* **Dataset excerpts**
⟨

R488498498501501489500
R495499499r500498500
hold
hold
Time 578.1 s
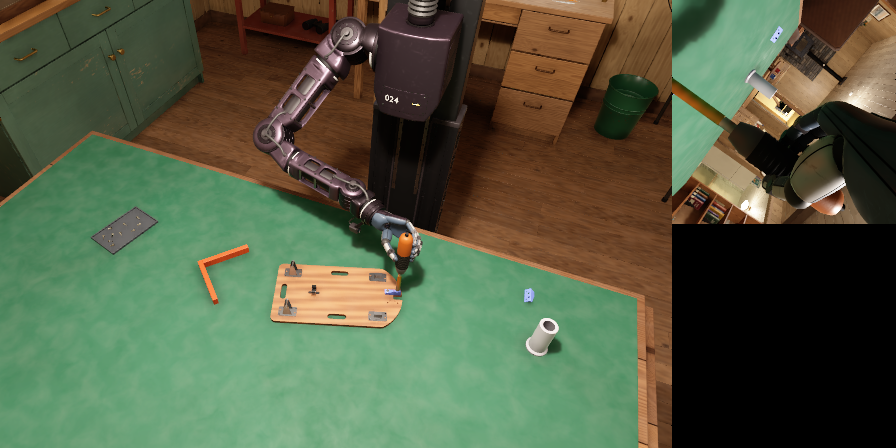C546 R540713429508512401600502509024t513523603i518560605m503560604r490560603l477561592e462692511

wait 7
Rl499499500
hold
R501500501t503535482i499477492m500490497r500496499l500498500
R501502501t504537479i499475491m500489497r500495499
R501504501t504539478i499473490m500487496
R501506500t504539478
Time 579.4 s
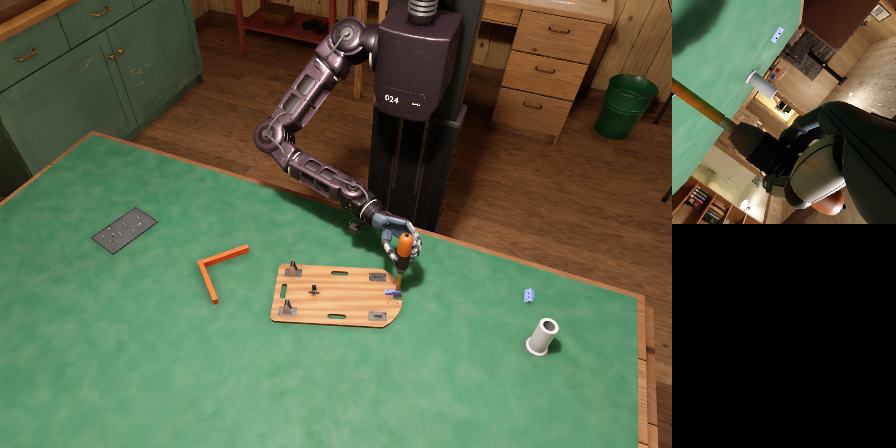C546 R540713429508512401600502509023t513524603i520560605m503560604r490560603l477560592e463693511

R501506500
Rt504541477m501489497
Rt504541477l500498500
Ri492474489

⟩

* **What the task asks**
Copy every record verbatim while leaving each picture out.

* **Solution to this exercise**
R488498498501501489500
R495499499r500498500
hold
hold
Time 578.1 s
C546 R540713429508512401600502509024t513523603i518560605m503560604r490560603l477561592e462692511

wait 7
Rl499499500
hold
R501500501t503535482i499477492m500490497r500496499l500498500
R501502501t504537479i499475491m500489497r500495499
R501504501t504539478i499473490m500487496
R501506500t504539478
Time 579.4 s
C546 R540713429508512401600502509023t513524603i520560605m503560604r490560603l477560592e463693511

R501506500
Rt504541477m501489497
Rt504541477l500498500
Ri492474489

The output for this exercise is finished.